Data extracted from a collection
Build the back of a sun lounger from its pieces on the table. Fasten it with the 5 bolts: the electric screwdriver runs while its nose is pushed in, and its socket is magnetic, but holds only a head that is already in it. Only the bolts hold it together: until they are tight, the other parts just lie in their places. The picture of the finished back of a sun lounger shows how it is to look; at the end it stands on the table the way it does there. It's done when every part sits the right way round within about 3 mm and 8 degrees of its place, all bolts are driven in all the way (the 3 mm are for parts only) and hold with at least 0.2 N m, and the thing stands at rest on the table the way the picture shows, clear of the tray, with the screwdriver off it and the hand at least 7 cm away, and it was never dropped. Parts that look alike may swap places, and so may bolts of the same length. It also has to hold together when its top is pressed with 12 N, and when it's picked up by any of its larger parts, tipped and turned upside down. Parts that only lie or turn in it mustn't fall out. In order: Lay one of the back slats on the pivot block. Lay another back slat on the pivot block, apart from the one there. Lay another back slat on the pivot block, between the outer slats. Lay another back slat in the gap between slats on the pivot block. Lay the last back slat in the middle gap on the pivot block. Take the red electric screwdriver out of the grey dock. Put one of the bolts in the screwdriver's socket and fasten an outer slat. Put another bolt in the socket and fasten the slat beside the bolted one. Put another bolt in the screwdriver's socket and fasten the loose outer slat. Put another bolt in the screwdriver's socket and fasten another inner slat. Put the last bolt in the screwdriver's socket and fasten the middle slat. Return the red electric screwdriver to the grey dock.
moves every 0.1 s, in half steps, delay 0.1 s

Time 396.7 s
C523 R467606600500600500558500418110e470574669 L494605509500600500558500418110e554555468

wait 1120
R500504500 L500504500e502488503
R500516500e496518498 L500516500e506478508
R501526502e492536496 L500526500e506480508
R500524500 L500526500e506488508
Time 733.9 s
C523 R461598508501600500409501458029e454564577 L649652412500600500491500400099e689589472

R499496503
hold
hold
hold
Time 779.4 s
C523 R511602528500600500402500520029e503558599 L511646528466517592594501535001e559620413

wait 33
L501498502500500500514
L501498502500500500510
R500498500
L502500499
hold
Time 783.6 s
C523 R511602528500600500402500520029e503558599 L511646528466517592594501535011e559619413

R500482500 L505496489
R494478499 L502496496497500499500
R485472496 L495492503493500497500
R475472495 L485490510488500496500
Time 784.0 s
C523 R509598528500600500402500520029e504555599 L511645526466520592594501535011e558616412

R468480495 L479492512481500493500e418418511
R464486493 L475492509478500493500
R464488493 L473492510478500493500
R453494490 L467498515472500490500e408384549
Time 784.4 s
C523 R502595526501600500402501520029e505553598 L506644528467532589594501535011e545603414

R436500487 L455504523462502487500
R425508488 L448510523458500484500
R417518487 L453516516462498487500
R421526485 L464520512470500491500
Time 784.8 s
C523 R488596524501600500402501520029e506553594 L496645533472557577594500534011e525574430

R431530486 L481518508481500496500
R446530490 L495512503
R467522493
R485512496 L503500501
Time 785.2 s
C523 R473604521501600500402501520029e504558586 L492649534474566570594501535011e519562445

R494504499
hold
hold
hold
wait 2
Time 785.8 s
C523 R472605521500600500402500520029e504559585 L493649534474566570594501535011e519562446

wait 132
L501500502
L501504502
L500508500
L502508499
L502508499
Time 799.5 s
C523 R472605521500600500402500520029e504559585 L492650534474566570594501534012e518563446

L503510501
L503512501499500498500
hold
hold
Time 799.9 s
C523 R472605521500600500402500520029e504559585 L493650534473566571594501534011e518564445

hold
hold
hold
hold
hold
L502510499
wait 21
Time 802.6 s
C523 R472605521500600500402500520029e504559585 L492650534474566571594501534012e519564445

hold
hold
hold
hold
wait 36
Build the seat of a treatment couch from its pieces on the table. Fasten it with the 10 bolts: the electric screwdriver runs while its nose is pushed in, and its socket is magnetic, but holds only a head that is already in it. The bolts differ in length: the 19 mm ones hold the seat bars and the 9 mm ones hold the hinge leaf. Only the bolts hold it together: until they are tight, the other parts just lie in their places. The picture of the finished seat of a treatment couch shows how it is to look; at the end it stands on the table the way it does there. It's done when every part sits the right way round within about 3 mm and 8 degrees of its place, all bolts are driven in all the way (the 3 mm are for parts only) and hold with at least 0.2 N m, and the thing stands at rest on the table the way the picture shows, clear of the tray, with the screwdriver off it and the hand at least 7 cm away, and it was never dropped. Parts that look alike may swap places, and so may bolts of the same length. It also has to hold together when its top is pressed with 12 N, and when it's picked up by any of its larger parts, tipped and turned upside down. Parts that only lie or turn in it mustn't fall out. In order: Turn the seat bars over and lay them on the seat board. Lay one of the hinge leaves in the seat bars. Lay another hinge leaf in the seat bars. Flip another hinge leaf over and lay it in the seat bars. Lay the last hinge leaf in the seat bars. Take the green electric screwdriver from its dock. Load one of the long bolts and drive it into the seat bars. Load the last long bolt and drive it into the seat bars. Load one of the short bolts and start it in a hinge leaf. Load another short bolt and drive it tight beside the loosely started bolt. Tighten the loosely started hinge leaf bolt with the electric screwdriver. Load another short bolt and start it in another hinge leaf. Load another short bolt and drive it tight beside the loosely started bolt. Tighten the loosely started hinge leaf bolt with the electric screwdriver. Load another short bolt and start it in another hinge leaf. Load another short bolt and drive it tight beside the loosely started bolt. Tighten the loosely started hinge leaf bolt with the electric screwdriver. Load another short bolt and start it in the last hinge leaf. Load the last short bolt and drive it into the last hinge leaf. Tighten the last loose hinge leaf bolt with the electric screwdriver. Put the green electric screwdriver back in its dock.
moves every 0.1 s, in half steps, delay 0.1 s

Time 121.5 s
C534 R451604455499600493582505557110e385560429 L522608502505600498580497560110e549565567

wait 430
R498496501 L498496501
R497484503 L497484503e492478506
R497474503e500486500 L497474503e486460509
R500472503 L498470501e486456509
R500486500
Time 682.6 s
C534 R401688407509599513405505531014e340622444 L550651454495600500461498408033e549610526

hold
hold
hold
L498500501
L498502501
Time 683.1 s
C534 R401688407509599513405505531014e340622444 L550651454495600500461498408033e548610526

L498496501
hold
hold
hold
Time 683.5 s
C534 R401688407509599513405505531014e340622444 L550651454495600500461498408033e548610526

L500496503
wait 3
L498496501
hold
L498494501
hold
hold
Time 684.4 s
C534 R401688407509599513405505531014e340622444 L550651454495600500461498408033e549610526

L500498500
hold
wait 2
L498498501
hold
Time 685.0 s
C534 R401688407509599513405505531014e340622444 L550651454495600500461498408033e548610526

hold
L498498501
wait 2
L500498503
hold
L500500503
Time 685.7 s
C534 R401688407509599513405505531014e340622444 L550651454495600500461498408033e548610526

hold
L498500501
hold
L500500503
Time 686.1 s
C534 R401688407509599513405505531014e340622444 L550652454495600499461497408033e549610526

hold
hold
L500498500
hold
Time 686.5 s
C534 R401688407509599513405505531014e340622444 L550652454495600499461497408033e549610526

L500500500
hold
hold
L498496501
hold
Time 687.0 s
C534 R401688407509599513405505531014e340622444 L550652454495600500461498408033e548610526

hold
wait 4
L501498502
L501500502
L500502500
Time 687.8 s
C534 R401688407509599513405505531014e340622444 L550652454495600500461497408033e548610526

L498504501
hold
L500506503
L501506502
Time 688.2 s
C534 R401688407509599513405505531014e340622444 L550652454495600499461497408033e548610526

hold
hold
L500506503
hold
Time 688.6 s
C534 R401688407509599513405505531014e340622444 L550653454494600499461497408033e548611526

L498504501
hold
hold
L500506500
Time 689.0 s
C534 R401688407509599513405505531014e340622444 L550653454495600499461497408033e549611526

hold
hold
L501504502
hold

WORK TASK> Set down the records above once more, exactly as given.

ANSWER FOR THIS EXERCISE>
Build the back of a sun lounger from its pieces on the table. Fasten it with the 5 bolts: the electric screwdriver runs while its nose is pushed in, and its socket is magnetic, but holds only a head that is already in it. Only the bolts hold it together: until they are tight, the other parts just lie in their places. The picture of the finished back of a sun lounger shows how it is to look; at the end it stands on the table the way it does there. It's done when every part sits the right way round within about 3 mm and 8 degrees of its place, all bolts are driven in all the way (the 3 mm are for parts only) and hold with at least 0.2 N m, and the thing stands at rest on the table the way the picture shows, clear of the tray, with the screwdriver off it and the hand at least 7 cm away, and it was never dropped. Parts that look alike may swap places, and so may bolts of the same length. It also has to hold together when its top is pressed with 12 N, and when it's picked up by any of its larger parts, tipped and turned upside down. Parts that only lie or turn in it mustn't fall out. In order: Lay one of the back slats on the pivot block. Lay another back slat on the pivot block, apart from the one there. Lay another back slat on the pivot block, between the outer slats. Lay another back slat in the gap between slats on the pivot block. Lay the last back slat in the middle gap on the pivot block. Take the red electric screwdriver out of the grey dock. Put one of the bolts in the screwdriver's socket and fasten an outer slat. Put another bolt in the socket and fasten the slat beside the bolted one. Put another bolt in the screwdriver's socket and fasten the loose outer slat. Put another bolt in the screwdriver's socket and fasten another inner slat. Put the last bolt in the screwdriver's socket and fasten the middle slat. Return the red electric screwdriver to the grey dock.
moves every 0.1 s, in half steps, delay 0.1 s

Time 396.7 s
C523 R467606600500600500558500418110e470574669 L494605509500600500558500418110e554555468

wait 1120
R500504500 L500504500e502488503
R500516500e496518498 L500516500e506478508
R501526502e492536496 L500526500e506480508
R500524500 L500526500e506488508
Time 733.9 s
C523 R461598508501600500409501458029e454564577 L649652412500600500491500400099e689589472

R499496503
hold
hold
hold
Time 779.4 s
C523 R511602528500600500402500520029e503558599 L511646528466517592594501535001e559620413

wait 33
L501498502500500500514
L501498502500500500510
R500498500
L502500499
hold
Time 783.6 s
C523 R511602528500600500402500520029e503558599 L511646528466517592594501535011e559619413

R500482500 L505496489
R494478499 L502496496497500499500
R485472496 L495492503493500497500
R475472495 L485490510488500496500
Time 784.0 s
C523 R509598528500600500402500520029e504555599 L511645526466520592594501535011e558616412

R468480495 L479492512481500493500e418418511
R464486493 L475492509478500493500
R464488493 L473492510478500493500
R453494490 L467498515472500490500e408384549
Time 784.4 s
C523 R502595526501600500402501520029e505553598 L506644528467532589594501535011e545603414

R436500487 L455504523462502487500
R425508488 L448510523458500484500
R417518487 L453516516462498487500
R421526485 L464520512470500491500
Time 784.8 s
C523 R488596524501600500402501520029e506553594 L496645533472557577594500534011e525574430

R431530486 L481518508481500496500
R446530490 L495512503
R467522493
R485512496 L503500501
Time 785.2 s
C523 R473604521501600500402501520029e504558586 L492649534474566570594501535011e519562445

R494504499
hold
hold
hold
wait 2
Time 785.8 s
C523 R472605521500600500402500520029e504559585 L493649534474566570594501535011e519562446

wait 132
L501500502
L501504502
L500508500
L502508499
L502508499
Time 799.5 s
C523 R472605521500600500402500520029e504559585 L492650534474566570594501534012e518563446

L503510501
L503512501499500498500
hold
hold
Time 799.9 s
C523 R472605521500600500402500520029e504559585 L493650534473566571594501534011e518564445

hold
hold
hold
hold
hold
L502510499
wait 21
Time 802.6 s
C523 R472605521500600500402500520029e504559585 L492650534474566571594501534012e519564445

hold
hold
hold
hold
wait 36
Build the seat of a treatment couch from its pieces on the table. Fasten it with the 10 bolts: the electric screwdriver runs while its nose is pushed in, and its socket is magnetic, but holds only a head that is already in it. The bolts differ in length: the 19 mm ones hold the seat bars and the 9 mm ones hold the hinge leaf. Only the bolts hold it together: until they are tight, the other parts just lie in their places. The picture of the finished seat of a treatment couch shows how it is to look; at the end it stands on the table the way it does there. It's done when every part sits the right way round within about 3 mm and 8 degrees of its place, all bolts are driven in all the way (the 3 mm are for parts only) and hold with at least 0.2 N m, and the thing stands at rest on the table the way the picture shows, clear of the tray, with the screwdriver off it and the hand at least 7 cm away, and it was never dropped. Parts that look alike may swap places, and so may bolts of the same length. It also has to hold together when its top is pressed with 12 N, and when it's picked up by any of its larger parts, tipped and turned upside down. Parts that only lie or turn in it mustn't fall out. In order: Turn the seat bars over and lay them on the seat board. Lay one of the hinge leaves in the seat bars. Lay another hinge leaf in the seat bars. Flip another hinge leaf over and lay it in the seat bars. Lay the last hinge leaf in the seat bars. Take the green electric screwdriver from its dock. Load one of the long bolts and drive it into the seat bars. Load the last long bolt and drive it into the seat bars. Load one of the short bolts and start it in a hinge leaf. Load another short bolt and drive it tight beside the loosely started bolt. Tighten the loosely started hinge leaf bolt with the electric screwdriver. Load another short bolt and start it in another hinge leaf. Load another short bolt and drive it tight beside the loosely started bolt. Tighten the loosely started hinge leaf bolt with the electric screwdriver. Load another short bolt and start it in another hinge leaf. Load another short bolt and drive it tight beside the loosely started bolt. Tighten the loosely started hinge leaf bolt with the electric screwdriver. Load another short bolt and start it in the last hinge leaf. Load the last short bolt and drive it into the last hinge leaf. Tighten the last loose hinge leaf bolt with the electric screwdriver. Put the green electric screwdriver back in its dock.
moves every 0.1 s, in half steps, delay 0.1 s

Time 121.5 s
C534 R451604455499600493582505557110e385560429 L522608502505600498580497560110e549565567

wait 430
R498496501 L498496501
R497484503 L497484503e492478506
R497474503e500486500 L497474503e486460509
R500472503 L498470501e486456509
R500486500
Time 682.6 s
C534 R401688407509599513405505531014e340622444 L550651454495600500461498408033e549610526

hold
hold
hold
L498500501
L498502501
Time 683.1 s
C534 R401688407509599513405505531014e340622444 L550651454495600500461498408033e548610526

L498496501
hold
hold
hold
Time 683.5 s
C534 R401688407509599513405505531014e340622444 L550651454495600500461498408033e548610526

L500496503
wait 3
L498496501
hold
L498494501
hold
hold
Time 684.4 s
C534 R401688407509599513405505531014e340622444 L550651454495600500461498408033e549610526

L500498500
hold
wait 2
L498498501
hold
Time 685.0 s
C534 R401688407509599513405505531014e340622444 L550651454495600500461498408033e548610526

hold
L498498501
wait 2
L500498503
hold
L500500503
Time 685.7 s
C534 R401688407509599513405505531014e340622444 L550651454495600500461498408033e548610526

hold
L498500501
hold
L500500503
Time 686.1 s
C534 R401688407509599513405505531014e340622444 L550652454495600499461497408033e549610526

hold
hold
L500498500
hold
Time 686.5 s
C534 R401688407509599513405505531014e340622444 L550652454495600499461497408033e549610526

L500500500
hold
hold
L498496501
hold
Time 687.0 s
C534 R401688407509599513405505531014e340622444 L550652454495600500461498408033e548610526

hold
wait 4
L501498502
L501500502
L500502500
Time 687.8 s
C534 R401688407509599513405505531014e340622444 L550652454495600500461497408033e548610526

L498504501
hold
L500506503
L501506502
Time 688.2 s
C534 R401688407509599513405505531014e340622444 L550652454495600499461497408033e548610526

hold
hold
L500506503
hold
Time 688.6 s
C534 R401688407509599513405505531014e340622444 L550653454494600499461497408033e548611526

L498504501
hold
hold
L500506500
Time 689.0 s
C534 R401688407509599513405505531014e340622444 L550653454495600499461497408033e549611526

hold
hold
L501504502
hold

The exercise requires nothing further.